The same idea of subdividing the domain in half is used in several graph/mesh partitioning techniques for finite element meshes [1315]. Those techniques are also used in mesh generation when a background mesh is available for decomposition, such as in [4, 9, 1622]. Other works consider each element of the background mesh as a subdomain for mesh generation, such as [2225]. The techniques that use elements or groupings of elements of a background mesh to decompose the domain are classified as discrete domain decomposition (DDD) techniques in [26]. In those techniques, after determining the subdomains, their interfacing meshes, as well as the original surface mesh, are refined and each subdomain is meshed independently.

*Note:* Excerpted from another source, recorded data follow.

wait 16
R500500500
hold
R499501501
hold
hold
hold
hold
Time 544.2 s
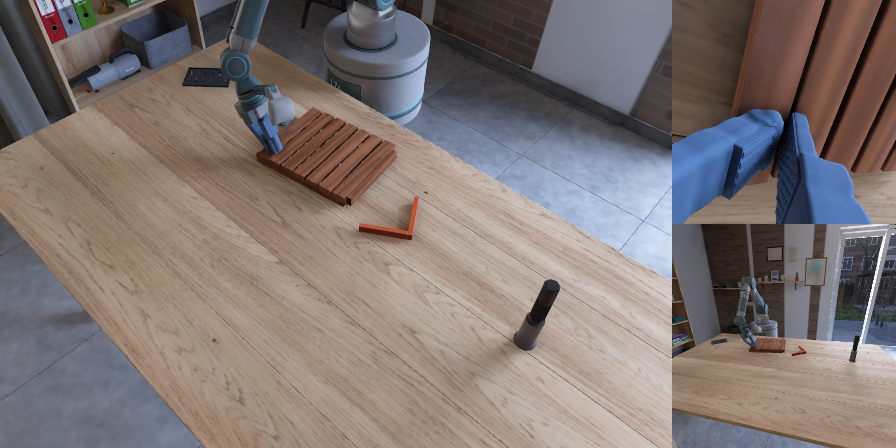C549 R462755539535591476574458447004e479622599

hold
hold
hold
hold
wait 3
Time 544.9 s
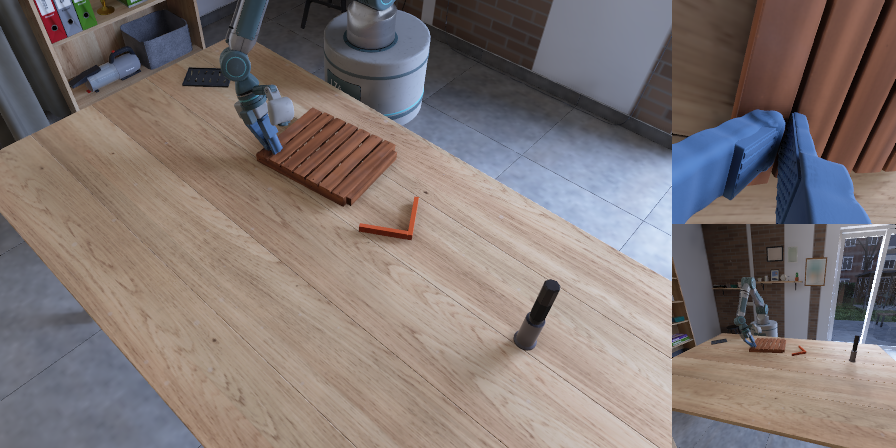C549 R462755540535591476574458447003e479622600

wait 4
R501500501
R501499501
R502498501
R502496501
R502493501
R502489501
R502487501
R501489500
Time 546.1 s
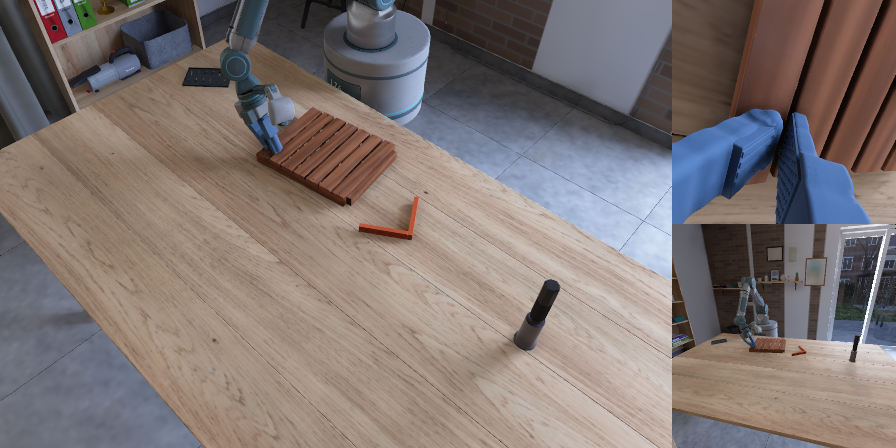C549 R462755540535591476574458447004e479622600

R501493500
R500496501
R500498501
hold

Techniques that do not use a background mesh are classified as continuous domain decomposition (CDD) techniques in the same work, and can use any method to decompose the domain. Therefore, in addition to recursive binary subdivision [412], as mentioned before, blocks [2730], recursive spatial decompositions (quadtrees or octrees) [3134], spatial sorting [35], and data structure partitioning [36] are also among the possible choices. As pointed out in [26], techniques that generate the interfacing mesh a priori might create artifacts in the interior of the mesh that degrade its final quality. This can happen both with CDD as well as with DDD techniques.

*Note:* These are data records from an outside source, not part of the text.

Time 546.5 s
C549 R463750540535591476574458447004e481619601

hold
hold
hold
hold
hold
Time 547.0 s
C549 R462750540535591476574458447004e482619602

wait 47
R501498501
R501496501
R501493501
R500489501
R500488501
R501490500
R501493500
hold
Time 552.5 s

Several parallel meshing techniques have been proposed in the literature: 2D Delaunay techniques [2729, 31, 35, 36]; 3D Delaunay technique [30]; combination of AFT with template meshing [32]; AFT [21, 33, 34]. Those AFT-based parallel techniques advance faces so that they do not cross the subdomain’s limits, defined by either the leaf-cells of a quadtree [34], the leaf-cells of an octree [32, 33], or the partitioning of a mesh [21]. After that, to generate the interfacing meshes, several strategies have been proposed: hierarchical front repartitioning [32]; subdomain shifts [33, 34]; and graph-coloring scheme to determine the communication patterns [21]. Since the interfacing meshes are generated after the generation of the meshes in the subdomains, these techniques are called a posteriori.

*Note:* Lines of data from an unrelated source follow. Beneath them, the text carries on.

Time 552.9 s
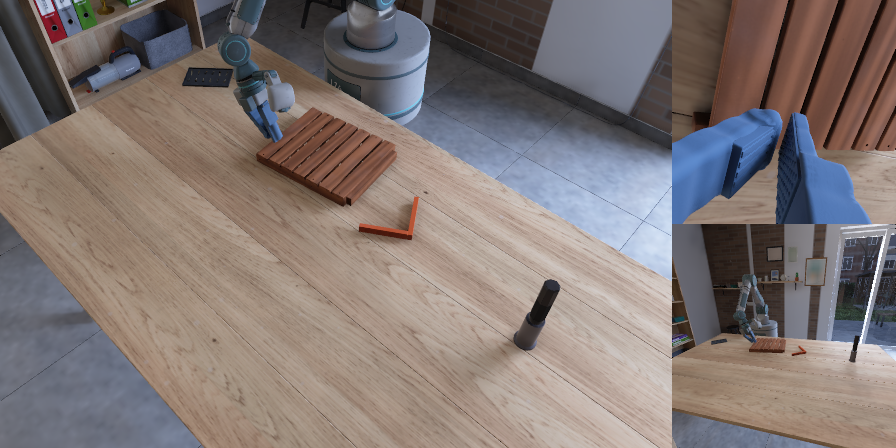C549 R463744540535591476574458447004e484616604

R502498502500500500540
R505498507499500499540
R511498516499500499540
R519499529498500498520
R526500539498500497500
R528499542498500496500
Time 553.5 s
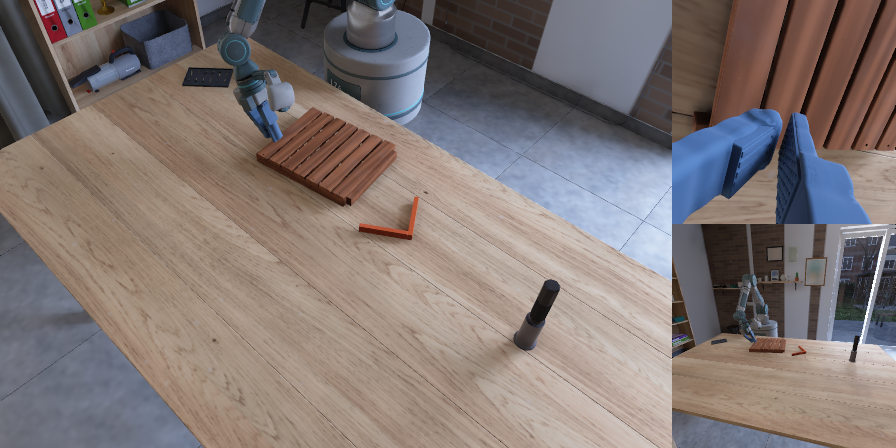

The work presented here shares similarities with some of the aforementioned works. It subdivides the domain in half, such as in [412]. While the work in [12] uses a kd-tree, the work presented here uses a binary spatial partitioning (BSP) data structure, such as in [9], which can be seen as a generalization of a kd-tree. Similar to what is done in [11, 34], a quadtree/octree is used to estimated the load, but, in this work, the positioning of the decomposing plane is performed differently. Unlike the strategy used in [411], the interfacing meshes are generated a posteriori, similarly to what is done in [12, 21, 3234]. Like in [12], the interfacing meshes are generated as the algorithm climbs up the tree. Unlike what is done in [12] and similar to what is done in [11, 21, 33, 34], the meshes are generated using solely an advancing front technique. Additionally, none of the related works address all the requirements cited in Sect. 1, which is the main objective of this work, especially in effectively dealing with cracks.

3 Description of the parallel technique

The technique presented here works for two- and three-dimensional models. However, despite the focus being on 3D cases, 2D illustrations are used only for the sake of clarity. The technique receives as input a list of triangular faces describing one or more objects, which might have holes or cracks. This boundary representation, which is the initial advancing front, defines a domain that is decomposed by an axis-aligned binary spatial partitioning (BSP) tree, built in such a way that the amount of work (the load) in each subdomain (a leaf of the BSP tree) is approximately the same. The load is estimated using a fine octree that represents the density distribution over the domain.

The subdomains are meshed simultaneously, so that no tetrahedral element crosses the bounding limits of its subdomain. After that, meshes interfacing the subdomains are generated connecting two sibling leaves. This interface meshing is also performed connecting sibling internal nodes, as the BSP tree is traversed from the leaves to the root. When the root is reached, the mesh is completely generated, although it remains scattered among all the processes.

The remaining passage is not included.